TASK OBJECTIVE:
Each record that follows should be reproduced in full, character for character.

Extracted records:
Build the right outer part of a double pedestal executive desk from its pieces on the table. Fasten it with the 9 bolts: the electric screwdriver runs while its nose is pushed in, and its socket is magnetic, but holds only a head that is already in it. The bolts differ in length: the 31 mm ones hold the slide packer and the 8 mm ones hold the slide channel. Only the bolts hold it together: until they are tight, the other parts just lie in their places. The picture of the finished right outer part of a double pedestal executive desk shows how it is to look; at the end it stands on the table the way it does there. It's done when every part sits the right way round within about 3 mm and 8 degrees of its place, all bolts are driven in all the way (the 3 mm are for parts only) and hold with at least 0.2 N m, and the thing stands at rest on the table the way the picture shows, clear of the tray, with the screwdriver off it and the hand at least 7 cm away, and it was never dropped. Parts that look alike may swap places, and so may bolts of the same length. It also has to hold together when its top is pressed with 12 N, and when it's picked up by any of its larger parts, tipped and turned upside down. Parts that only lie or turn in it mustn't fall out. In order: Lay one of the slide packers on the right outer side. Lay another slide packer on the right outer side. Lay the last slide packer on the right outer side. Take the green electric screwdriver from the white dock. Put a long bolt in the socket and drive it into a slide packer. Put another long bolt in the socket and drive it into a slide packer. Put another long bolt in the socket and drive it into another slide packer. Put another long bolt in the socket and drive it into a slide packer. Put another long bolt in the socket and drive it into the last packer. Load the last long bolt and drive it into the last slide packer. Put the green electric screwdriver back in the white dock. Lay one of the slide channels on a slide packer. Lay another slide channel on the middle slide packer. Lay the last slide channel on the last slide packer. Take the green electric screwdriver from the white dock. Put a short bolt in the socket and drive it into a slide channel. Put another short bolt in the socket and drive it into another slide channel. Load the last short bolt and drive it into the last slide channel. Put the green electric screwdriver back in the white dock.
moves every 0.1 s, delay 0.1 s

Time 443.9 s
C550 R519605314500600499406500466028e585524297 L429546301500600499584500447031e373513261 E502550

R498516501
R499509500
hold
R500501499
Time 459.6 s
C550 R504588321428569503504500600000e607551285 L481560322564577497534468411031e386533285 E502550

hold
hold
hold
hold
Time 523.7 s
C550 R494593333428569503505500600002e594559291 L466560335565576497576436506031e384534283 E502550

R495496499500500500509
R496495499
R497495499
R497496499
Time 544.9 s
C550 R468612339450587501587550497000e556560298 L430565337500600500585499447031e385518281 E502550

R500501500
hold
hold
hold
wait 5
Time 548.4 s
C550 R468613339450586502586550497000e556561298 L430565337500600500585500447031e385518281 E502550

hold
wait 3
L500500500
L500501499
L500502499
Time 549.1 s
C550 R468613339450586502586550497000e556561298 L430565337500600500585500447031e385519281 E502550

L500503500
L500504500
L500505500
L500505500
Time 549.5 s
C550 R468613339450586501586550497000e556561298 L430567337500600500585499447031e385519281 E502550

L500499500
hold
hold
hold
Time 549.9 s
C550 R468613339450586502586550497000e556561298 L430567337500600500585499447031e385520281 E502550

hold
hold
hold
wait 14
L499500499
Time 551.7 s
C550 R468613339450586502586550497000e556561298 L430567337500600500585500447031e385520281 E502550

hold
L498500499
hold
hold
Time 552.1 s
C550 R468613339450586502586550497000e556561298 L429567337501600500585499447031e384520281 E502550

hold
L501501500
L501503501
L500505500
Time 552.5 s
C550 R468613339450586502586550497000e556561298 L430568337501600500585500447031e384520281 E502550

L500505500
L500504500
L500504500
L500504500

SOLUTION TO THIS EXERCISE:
Build the right outer part of a double pedestal executive desk from its pieces on the table. Fasten it with the 9 bolts: the electric screwdriver runs while its nose is pushed in, and its socket is magnetic, but holds only a head that is already in it. The bolts differ in length: the 31 mm ones hold the slide packer and the 8 mm ones hold the slide channel. Only the bolts hold it together: until they are tight, the other parts just lie in their places. The picture of the finished right outer part of a double pedestal executive desk shows how it is to look; at the end it stands on the table the way it does there. It's done when every part sits the right way round within about 3 mm and 8 degrees of its place, all bolts are driven in all the way (the 3 mm are for parts only) and hold with at least 0.2 N m, and the thing stands at rest on the table the way the picture shows, clear of the tray, with the screwdriver off it and the hand at least 7 cm away, and it was never dropped. Parts that look alike may swap places, and so may bolts of the same length. It also has to hold together when its top is pressed with 12 N, and when it's picked up by any of its larger parts, tipped and turned upside down. Parts that only lie or turn in it mustn't fall out. In order: Lay one of the slide packers on the right outer side. Lay another slide packer on the right outer side. Lay the last slide packer on the right outer side. Take the green electric screwdriver from the white dock. Put a long bolt in the socket and drive it into a slide packer. Put another long bolt in the socket and drive it into a slide packer. Put another long bolt in the socket and drive it into another slide packer. Put another long bolt in the socket and drive it into a slide packer. Put another long bolt in the socket and drive it into the last packer. Load the last long bolt and drive it into the last slide packer. Put the green electric screwdriver back in the white dock. Lay one of the slide channels on a slide packer. Lay another slide channel on the middle slide packer. Lay the last slide channel on the last slide packer. Take the green electric screwdriver from the white dock. Put a short bolt in the socket and drive it into a slide channel. Put another short bolt in the socket and drive it into another slide channel. Load the last short bolt and drive it into the last slide channel. Put the green electric screwdriver back in the white dock.
moves every 0.1 s, delay 0.1 s

Time 443.9 s
C550 R519605314500600499406500466028e585524297 L429546301500600499584500447031e373513261 E502550

R498516501
R499509500
hold
R500501499
Time 459.6 s
C550 R504588321428569503504500600000e607551285 L481560322564577497534468411031e386533285 E502550

hold
hold
hold
hold
Time 523.7 s
C550 R494593333428569503505500600002e594559291 L466560335565576497576436506031e384534283 E502550

R495496499500500500509
R496495499
R497495499
R497496499
Time 544.9 s
C550 R468612339450587501587550497000e556560298 L430565337500600500585499447031e385518281 E502550

R500501500
hold
hold
hold
wait 5
Time 548.4 s
C550 R468613339450586502586550497000e556561298 L430565337500600500585500447031e385518281 E502550

hold
wait 3
L500500500
L500501499
L500502499
Time 549.1 s
C550 R468613339450586502586550497000e556561298 L430565337500600500585500447031e385519281 E502550

L500503500
L500504500
L500505500
L500505500
Time 549.5 s
C550 R468613339450586501586550497000e556561298 L430567337500600500585499447031e385519281 E502550

L500499500
hold
hold
hold
Time 549.9 s
C550 R468613339450586502586550497000e556561298 L430567337500600500585499447031e385520281 E502550

hold
hold
hold
wait 14
L499500499
Time 551.7 s
C550 R468613339450586502586550497000e556561298 L430567337500600500585500447031e385520281 E502550

hold
L498500499
hold
hold
Time 552.1 s
C550 R468613339450586502586550497000e556561298 L429567337501600500585499447031e384520281 E502550

hold
L501501500
L501503501
L500505500
Time 552.5 s
C550 R468613339450586502586550497000e556561298 L430568337501600500585500447031e384520281 E502550

L500505500
L500504500
L500504500
L500504500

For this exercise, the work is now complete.